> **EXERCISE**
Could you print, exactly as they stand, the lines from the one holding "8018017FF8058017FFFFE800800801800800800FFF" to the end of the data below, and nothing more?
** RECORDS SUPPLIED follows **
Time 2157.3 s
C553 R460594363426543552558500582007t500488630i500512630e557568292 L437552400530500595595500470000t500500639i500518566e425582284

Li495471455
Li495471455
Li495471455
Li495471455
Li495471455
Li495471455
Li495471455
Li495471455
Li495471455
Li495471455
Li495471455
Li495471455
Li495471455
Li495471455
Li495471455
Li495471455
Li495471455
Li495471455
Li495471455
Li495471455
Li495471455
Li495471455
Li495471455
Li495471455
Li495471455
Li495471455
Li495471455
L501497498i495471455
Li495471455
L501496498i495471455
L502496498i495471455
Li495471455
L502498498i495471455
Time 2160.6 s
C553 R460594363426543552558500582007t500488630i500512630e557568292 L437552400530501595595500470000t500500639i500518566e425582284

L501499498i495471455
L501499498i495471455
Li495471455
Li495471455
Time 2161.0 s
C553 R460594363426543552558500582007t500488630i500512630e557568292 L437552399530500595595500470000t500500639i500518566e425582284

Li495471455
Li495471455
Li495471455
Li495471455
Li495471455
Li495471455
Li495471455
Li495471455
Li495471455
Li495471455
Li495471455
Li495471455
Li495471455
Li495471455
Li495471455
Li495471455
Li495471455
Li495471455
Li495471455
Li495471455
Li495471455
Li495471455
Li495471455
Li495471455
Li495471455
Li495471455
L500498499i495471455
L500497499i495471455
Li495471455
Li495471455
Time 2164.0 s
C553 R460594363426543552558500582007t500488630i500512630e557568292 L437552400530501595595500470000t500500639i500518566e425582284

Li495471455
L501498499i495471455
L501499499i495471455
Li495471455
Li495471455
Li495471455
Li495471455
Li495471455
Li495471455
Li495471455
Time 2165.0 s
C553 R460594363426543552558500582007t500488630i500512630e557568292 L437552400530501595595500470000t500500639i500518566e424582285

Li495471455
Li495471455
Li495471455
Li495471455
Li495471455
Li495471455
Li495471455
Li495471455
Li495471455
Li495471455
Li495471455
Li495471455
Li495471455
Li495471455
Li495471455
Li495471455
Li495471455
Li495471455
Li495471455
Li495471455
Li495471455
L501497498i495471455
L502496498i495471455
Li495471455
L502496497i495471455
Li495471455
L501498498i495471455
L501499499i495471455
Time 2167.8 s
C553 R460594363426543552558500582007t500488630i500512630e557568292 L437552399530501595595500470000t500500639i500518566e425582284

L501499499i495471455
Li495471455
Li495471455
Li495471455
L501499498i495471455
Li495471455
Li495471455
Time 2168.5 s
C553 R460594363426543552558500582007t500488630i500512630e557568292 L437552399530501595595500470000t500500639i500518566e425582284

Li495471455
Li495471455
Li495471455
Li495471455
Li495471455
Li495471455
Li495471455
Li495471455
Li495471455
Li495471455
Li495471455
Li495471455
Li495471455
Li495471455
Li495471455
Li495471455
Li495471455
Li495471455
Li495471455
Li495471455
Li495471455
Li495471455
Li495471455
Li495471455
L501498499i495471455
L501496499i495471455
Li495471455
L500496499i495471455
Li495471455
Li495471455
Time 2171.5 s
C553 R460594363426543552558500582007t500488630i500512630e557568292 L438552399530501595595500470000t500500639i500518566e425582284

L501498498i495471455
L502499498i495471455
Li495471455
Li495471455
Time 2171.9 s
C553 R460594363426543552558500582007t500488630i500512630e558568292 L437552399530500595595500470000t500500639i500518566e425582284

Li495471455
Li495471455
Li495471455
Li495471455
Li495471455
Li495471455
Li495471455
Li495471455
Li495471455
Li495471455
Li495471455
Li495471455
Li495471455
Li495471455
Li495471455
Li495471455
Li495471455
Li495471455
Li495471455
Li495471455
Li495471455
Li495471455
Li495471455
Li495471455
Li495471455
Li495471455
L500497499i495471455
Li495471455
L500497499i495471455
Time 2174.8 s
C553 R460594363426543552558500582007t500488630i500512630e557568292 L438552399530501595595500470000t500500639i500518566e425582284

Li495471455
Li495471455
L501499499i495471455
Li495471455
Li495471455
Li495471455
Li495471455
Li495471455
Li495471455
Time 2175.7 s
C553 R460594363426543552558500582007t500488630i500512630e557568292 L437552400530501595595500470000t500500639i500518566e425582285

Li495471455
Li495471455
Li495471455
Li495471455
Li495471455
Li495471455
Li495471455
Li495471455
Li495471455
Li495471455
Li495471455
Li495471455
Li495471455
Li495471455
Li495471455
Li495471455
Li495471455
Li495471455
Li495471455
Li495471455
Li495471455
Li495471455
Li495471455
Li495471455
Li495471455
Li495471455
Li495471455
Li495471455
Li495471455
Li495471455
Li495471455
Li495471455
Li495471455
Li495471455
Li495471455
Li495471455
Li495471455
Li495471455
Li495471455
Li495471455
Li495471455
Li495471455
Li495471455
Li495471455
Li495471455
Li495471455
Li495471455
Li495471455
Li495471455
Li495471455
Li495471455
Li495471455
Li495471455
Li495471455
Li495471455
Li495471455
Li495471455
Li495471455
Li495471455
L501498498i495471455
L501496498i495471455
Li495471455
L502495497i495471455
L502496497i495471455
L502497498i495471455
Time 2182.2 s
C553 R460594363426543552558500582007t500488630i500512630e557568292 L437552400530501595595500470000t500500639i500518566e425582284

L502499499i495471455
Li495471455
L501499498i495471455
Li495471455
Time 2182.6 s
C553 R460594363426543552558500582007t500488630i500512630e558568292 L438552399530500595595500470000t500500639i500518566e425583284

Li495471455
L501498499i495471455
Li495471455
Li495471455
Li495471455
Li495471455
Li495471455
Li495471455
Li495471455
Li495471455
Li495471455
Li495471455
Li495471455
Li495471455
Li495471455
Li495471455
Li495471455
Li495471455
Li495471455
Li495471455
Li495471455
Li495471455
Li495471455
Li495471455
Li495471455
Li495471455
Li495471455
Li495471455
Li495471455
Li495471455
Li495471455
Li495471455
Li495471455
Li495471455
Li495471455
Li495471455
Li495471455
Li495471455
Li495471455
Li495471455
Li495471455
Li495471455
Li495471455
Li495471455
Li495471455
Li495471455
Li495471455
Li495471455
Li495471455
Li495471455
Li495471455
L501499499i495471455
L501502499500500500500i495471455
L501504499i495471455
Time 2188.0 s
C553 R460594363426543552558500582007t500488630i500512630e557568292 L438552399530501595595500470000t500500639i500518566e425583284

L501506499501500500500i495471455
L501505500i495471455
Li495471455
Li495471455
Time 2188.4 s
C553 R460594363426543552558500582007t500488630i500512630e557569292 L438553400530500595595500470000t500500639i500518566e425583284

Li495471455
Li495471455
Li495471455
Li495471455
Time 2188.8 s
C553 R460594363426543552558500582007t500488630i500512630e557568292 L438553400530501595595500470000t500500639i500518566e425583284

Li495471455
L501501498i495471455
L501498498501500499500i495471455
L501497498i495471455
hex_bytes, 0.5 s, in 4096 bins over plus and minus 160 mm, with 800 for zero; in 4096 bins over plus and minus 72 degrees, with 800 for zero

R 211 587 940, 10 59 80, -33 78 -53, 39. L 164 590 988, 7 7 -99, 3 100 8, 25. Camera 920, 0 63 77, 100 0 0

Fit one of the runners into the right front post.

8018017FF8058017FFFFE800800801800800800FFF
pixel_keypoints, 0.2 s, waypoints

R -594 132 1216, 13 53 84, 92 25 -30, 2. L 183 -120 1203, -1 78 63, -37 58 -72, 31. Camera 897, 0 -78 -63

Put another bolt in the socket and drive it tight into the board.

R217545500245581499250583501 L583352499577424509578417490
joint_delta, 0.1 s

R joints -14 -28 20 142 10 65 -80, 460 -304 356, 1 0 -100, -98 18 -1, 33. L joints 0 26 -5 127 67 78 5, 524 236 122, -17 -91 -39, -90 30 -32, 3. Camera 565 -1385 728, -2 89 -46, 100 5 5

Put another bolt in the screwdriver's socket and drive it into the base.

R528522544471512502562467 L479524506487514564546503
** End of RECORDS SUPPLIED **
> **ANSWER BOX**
8018017FF8058017FFFFE800800801800800800FFF
pixel_keypoints, 0.2 s, waypoints

R -594 132 1216, 13 53 84, 92 25 -30, 2. L 183 -120 1203, -1 78 63, -37 58 -72, 31. Camera 897, 0 -78 -63

Put another bolt in the socket and drive it tight into the board.

R217545500245581499250583501 L583352499577424509578417490
joint_delta, 0.1 s

R joints -14 -28 20 142 10 65 -80, 460 -304 356, 1 0 -100, -98 18 -1, 33. L joints 0 26 -5 127 67 78 5, 524 236 122, -17 -91 -39, -90 30 -32, 3. Camera 565 -1385 728, -2 89 -46, 100 5 5

Put another bolt in the screwdriver's socket and drive it into the base.

R528522544471512502562467 L479524506487514564546503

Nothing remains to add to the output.